Storage of Text Files

To store the tab-separated text files containing weather data, I will use Amazon S3 (Simple Storage Service). S3 is ideal for storing large amounts of data due to its durability, scalability, and security.

Data Ingestion

For the data ingestion process, I will use AWS Lambda. I will write a Lambda function that reads data from the S3 bucket, processes it, and loads it into the database. This function will be triggered on a schedule using Amazon CloudWatch Events.

Database

Instead of using SQLite, I will use Amazon RDS (Relational Database Service) with a database engine like PostgreSQL or MySQL. RDS is fully managed, making it easier to set up, operate, and scale a relational database in the cloud.

API Deployment

I will containerize my Flask API using Docker and deploy it using Amazon ECS (Elastic Container Service) or AWS Fargate. Fargate allows me to run containers without managing the underlying infrastructure.
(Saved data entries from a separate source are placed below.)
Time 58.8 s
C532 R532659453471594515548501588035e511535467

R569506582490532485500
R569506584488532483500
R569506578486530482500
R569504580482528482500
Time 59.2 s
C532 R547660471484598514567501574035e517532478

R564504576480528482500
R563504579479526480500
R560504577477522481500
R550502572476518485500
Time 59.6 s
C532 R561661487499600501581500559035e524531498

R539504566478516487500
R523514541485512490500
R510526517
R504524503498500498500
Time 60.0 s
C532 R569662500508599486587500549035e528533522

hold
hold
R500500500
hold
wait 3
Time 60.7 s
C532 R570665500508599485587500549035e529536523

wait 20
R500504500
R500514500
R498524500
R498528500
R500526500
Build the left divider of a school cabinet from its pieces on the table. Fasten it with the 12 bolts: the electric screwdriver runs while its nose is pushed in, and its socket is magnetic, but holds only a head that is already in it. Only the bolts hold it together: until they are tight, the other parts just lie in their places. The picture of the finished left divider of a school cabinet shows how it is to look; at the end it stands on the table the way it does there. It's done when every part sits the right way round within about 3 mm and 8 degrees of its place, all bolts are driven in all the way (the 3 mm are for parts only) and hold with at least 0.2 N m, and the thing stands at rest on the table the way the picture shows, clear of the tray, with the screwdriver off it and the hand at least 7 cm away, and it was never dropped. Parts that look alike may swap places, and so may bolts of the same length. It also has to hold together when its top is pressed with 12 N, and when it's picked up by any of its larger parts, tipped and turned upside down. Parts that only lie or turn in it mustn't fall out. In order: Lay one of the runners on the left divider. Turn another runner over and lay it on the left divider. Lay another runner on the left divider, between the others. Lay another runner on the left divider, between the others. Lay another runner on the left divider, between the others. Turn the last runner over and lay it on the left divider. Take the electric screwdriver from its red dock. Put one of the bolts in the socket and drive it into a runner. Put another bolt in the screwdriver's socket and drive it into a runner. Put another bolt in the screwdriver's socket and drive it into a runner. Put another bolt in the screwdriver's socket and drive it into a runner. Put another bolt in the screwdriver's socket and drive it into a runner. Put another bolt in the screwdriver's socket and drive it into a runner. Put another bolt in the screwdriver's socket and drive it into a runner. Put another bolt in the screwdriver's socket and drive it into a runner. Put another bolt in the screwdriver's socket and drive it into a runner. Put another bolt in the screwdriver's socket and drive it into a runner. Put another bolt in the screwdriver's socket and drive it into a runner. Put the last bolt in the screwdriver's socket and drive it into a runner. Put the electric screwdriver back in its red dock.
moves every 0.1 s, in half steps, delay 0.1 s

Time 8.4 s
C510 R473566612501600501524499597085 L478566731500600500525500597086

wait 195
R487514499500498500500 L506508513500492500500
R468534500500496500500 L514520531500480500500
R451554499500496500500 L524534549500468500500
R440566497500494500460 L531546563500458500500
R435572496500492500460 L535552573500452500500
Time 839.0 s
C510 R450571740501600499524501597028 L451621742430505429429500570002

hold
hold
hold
To expose the API endpoints, I will set up Amazon API Gateway.

Scheduled Data Ingestion

I will use Amazon CloudWatch Events to schedule the Lambda function to run at specific intervals, automating the data ingestion process.

Detailed Steps:

  1. Store Text Files in S3

    • Create an S3 bucket and upload all the tab-separated text files.
  2. Data Ingestion with Lambda

    • Write a Lambda function to read data from S3, process it, and insert it into an Amazon RDS database.
    • Use Amazon CloudWatch Events to trigger the Lambda function on a schedule.
  3. Set Up the Database in RDS

    • Create an RDS instance with PostgreSQL or MySQL.
    • Set up the necessary tables in the RDS instance to store the weather data.
  4. Deploy Flask API with ECS or Fargate

    • Create a Dockerfile for the Flask application.
    • Build the Docker image and push it to Amazon ECR (Elastic Container Registry).
    • Create an ECS cluster and set up a task definition using the Docker image.
    • Use Fargate to run the containers.
  5. API Gateway

    • Set up Amazon API Gateway to expose the endpoints of the Flask application.
    • Configure API Gateway to integrate with the ECS/Fargate service.

Architecture Diagram

Below is the architecture diagram illustrating the AWS services used:

AWS Architecture Diagram

Setup Instructions

  1. Clone the Repository

    git clone https://github.com/ashishjoshi2605/colaberry-coding-assesment.git
     cd colaberry-coding-assesment
  2. Create a Virtual Environment

    python -m venv venv
  3. Activate the Virtual Environment

    • Windows:
      1. Open PowerShell as Administrator.
      2. Run the following command to allow script execution:
        Set-ExecutionPolicy RemoteSigned
      3. Go back to the terminal where you cloned the repository to activate the virtual environment:
        venv\Scripts\activate
    • macOS/Linux:
      source venv/bin/activate
  4. Install Requirements

    pip install -r requirements.txt
  5. Run Data Ingestion (This will take about 5 minutes to execute.)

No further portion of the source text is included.